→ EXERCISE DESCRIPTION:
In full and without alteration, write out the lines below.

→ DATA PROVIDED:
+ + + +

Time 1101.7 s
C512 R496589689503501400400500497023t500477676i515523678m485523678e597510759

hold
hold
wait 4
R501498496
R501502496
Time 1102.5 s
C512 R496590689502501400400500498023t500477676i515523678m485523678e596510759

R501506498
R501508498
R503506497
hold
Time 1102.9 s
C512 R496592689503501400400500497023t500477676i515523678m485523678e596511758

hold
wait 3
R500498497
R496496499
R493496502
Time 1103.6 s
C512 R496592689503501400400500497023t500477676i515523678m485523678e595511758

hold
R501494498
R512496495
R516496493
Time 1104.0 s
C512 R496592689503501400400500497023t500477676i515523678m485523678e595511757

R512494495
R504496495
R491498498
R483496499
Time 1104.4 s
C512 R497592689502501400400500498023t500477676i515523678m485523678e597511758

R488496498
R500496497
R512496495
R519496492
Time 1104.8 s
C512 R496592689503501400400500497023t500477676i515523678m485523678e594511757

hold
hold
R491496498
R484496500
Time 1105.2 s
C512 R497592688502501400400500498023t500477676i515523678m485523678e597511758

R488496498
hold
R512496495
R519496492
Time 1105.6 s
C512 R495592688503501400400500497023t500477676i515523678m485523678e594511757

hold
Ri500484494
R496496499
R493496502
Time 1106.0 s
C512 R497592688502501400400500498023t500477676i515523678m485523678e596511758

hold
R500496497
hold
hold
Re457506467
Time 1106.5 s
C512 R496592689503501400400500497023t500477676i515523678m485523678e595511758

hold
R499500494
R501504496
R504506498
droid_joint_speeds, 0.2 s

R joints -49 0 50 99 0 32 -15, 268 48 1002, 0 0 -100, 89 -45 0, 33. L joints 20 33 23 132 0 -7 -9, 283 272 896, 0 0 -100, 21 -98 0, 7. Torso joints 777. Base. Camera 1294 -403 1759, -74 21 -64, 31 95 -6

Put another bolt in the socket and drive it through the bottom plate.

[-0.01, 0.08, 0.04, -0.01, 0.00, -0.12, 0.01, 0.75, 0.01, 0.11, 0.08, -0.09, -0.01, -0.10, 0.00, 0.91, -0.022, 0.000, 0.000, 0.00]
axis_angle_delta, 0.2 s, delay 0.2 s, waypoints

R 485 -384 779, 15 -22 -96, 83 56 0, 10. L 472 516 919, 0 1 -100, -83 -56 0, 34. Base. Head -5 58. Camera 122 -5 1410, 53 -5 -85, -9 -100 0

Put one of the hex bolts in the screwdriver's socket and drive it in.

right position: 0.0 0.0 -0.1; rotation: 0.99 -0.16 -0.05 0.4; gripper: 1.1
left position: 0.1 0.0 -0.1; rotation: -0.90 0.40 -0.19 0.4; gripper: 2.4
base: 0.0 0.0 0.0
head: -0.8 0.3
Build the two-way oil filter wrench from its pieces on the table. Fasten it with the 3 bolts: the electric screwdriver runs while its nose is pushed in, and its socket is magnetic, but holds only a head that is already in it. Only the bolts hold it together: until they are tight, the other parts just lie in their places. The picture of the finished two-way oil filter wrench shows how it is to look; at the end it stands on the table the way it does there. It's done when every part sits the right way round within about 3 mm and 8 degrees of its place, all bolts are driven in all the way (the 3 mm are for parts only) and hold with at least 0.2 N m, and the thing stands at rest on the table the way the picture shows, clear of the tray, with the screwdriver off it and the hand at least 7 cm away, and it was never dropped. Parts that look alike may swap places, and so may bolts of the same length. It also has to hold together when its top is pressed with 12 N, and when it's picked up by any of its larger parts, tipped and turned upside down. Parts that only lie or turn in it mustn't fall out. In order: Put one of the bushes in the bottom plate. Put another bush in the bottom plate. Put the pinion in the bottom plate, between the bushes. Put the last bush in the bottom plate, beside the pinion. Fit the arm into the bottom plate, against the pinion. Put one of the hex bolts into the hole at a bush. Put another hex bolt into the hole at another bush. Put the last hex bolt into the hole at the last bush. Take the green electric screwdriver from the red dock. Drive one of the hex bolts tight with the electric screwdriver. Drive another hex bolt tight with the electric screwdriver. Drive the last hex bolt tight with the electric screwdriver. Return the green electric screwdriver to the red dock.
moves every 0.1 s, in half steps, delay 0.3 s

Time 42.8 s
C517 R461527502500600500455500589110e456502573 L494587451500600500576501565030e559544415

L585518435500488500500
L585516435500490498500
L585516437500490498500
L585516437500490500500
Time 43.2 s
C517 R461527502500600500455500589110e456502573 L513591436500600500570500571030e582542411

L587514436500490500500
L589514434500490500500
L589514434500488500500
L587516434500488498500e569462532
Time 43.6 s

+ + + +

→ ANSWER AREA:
Time 1101.7 s
C512 R496589689503501400400500497023t500477676i515523678m485523678e597510759

hold
hold
wait 4
R501498496
R501502496
Time 1102.5 s
C512 R496590689502501400400500498023t500477676i515523678m485523678e596510759

R501506498
R501508498
R503506497
hold
Time 1102.9 s
C512 R496592689503501400400500497023t500477676i515523678m485523678e596511758

hold
wait 3
R500498497
R496496499
R493496502
Time 1103.6 s
C512 R496592689503501400400500497023t500477676i515523678m485523678e595511758

hold
R501494498
R512496495
R516496493
Time 1104.0 s
C512 R496592689503501400400500497023t500477676i515523678m485523678e595511757

R512494495
R504496495
R491498498
R483496499
Time 1104.4 s
C512 R497592689502501400400500498023t500477676i515523678m485523678e597511758

R488496498
R500496497
R512496495
R519496492
Time 1104.8 s
C512 R496592689503501400400500497023t500477676i515523678m485523678e594511757

hold
hold
R491496498
R484496500
Time 1105.2 s
C512 R497592688502501400400500498023t500477676i515523678m485523678e597511758

R488496498
hold
R512496495
R519496492
Time 1105.6 s
C512 R495592688503501400400500497023t500477676i515523678m485523678e594511757

hold
Ri500484494
R496496499
R493496502
Time 1106.0 s
C512 R497592688502501400400500498023t500477676i515523678m485523678e596511758

hold
R500496497
hold
hold
Re457506467
Time 1106.5 s
C512 R496592689503501400400500497023t500477676i515523678m485523678e595511758

hold
R499500494
R501504496
R504506498
droid_joint_speeds, 0.2 s

R joints -49 0 50 99 0 32 -15, 268 48 1002, 0 0 -100, 89 -45 0, 33. L joints 20 33 23 132 0 -7 -9, 283 272 896, 0 0 -100, 21 -98 0, 7. Torso joints 777. Base. Camera 1294 -403 1759, -74 21 -64, 31 95 -6

Put another bolt in the socket and drive it through the bottom plate.

[-0.01, 0.08, 0.04, -0.01, 0.00, -0.12, 0.01, 0.75, 0.01, 0.11, 0.08, -0.09, -0.01, -0.10, 0.00, 0.91, -0.022, 0.000, 0.000, 0.00]
axis_angle_delta, 0.2 s, delay 0.2 s, waypoints

R 485 -384 779, 15 -22 -96, 83 56 0, 10. L 472 516 919, 0 1 -100, -83 -56 0, 34. Base. Head -5 58. Camera 122 -5 1410, 53 -5 -85, -9 -100 0

Put one of the hex bolts in the screwdriver's socket and drive it in.

right position: 0.0 0.0 -0.1; rotation: 0.99 -0.16 -0.05 0.4; gripper: 1.1
left position: 0.1 0.0 -0.1; rotation: -0.90 0.40 -0.19 0.4; gripper: 2.4
base: 0.0 0.0 0.0
head: -0.8 0.3
Build the two-way oil filter wrench from its pieces on the table. Fasten it with the 3 bolts: the electric screwdriver runs while its nose is pushed in, and its socket is magnetic, but holds only a head that is already in it. Only the bolts hold it together: until they are tight, the other parts just lie in their places. The picture of the finished two-way oil filter wrench shows how it is to look; at the end it stands on the table the way it does there. It's done when every part sits the right way round within about 3 mm and 8 degrees of its place, all bolts are driven in all the way (the 3 mm are for parts only) and hold with at least 0.2 N m, and the thing stands at rest on the table the way the picture shows, clear of the tray, with the screwdriver off it and the hand at least 7 cm away, and it was never dropped. Parts that look alike may swap places, and so may bolts of the same length. It also has to hold together when its top is pressed with 12 N, and when it's picked up by any of its larger parts, tipped and turned upside down. Parts that only lie or turn in it mustn't fall out. In order: Put one of the bushes in the bottom plate. Put another bush in the bottom plate. Put the pinion in the bottom plate, between the bushes. Put the last bush in the bottom plate, beside the pinion. Fit the arm into the bottom plate, against the pinion. Put one of the hex bolts into the hole at a bush. Put another hex bolt into the hole at another bush. Put the last hex bolt into the hole at the last bush. Take the green electric screwdriver from the red dock. Drive one of the hex bolts tight with the electric screwdriver. Drive another hex bolt tight with the electric screwdriver. Drive the last hex bolt tight with the electric screwdriver. Return the green electric screwdriver to the red dock.
moves every 0.1 s, in half steps, delay 0.3 s

Time 42.8 s
C517 R461527502500600500455500589110e456502573 L494587451500600500576501565030e559544415

L585518435500488500500
L585516435500490498500
L585516437500490498500
L585516437500490500500
Time 43.2 s
C517 R461527502500600500455500589110e456502573 L513591436500600500570500571030e582542411

L587514436500490500500
L589514434500490500500
L589514434500488500500
L587516434500488498500e569462532
Time 43.6 s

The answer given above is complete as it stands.